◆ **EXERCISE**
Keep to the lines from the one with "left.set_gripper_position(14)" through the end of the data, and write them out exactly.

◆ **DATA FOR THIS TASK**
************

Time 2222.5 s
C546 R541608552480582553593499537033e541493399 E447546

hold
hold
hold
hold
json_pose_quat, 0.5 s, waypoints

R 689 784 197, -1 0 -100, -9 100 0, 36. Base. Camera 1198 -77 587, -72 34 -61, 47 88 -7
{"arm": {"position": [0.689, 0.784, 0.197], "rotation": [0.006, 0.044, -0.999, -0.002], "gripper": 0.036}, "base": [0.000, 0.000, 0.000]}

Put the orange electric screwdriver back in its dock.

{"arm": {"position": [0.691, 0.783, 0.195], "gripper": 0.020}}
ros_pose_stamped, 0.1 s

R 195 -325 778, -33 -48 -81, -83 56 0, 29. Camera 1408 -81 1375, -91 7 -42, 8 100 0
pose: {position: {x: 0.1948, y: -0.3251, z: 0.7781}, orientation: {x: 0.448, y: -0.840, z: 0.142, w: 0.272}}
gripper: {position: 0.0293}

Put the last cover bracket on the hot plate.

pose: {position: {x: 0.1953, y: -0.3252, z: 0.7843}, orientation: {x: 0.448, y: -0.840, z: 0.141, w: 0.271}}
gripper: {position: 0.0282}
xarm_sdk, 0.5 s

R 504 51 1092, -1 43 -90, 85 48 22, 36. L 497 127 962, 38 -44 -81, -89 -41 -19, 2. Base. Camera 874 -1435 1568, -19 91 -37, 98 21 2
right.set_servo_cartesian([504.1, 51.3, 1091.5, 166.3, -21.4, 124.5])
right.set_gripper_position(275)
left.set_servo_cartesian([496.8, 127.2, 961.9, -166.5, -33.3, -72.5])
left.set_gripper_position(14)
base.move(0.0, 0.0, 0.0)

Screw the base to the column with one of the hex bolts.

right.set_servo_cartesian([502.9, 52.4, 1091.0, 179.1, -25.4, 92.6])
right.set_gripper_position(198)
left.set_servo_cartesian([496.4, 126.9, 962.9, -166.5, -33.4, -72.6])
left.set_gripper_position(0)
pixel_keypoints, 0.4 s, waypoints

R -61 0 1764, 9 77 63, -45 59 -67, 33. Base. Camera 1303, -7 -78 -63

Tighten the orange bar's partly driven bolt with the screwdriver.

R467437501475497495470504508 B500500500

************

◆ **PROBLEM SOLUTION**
left.set_gripper_position(14)
base.move(0.0, 0.0, 0.0)

Screw the base to the column with one of the hex bolts.

right.set_servo_cartesian([502.9, 52.4, 1091.0, 179.1, -25.4, 92.6])
right.set_gripper_position(198)
left.set_servo_cartesian([496.4, 126.9, 962.9, -166.5, -33.4, -72.6])
left.set_gripper_position(0)
pixel_keypoints, 0.4 s, waypoints

R -61 0 1764, 9 77 63, -45 59 -67, 33. Base. Camera 1303, -7 -78 -63

Tighten the orange bar's partly driven bolt with the screwdriver.

R467437501475497495470504508 B500500500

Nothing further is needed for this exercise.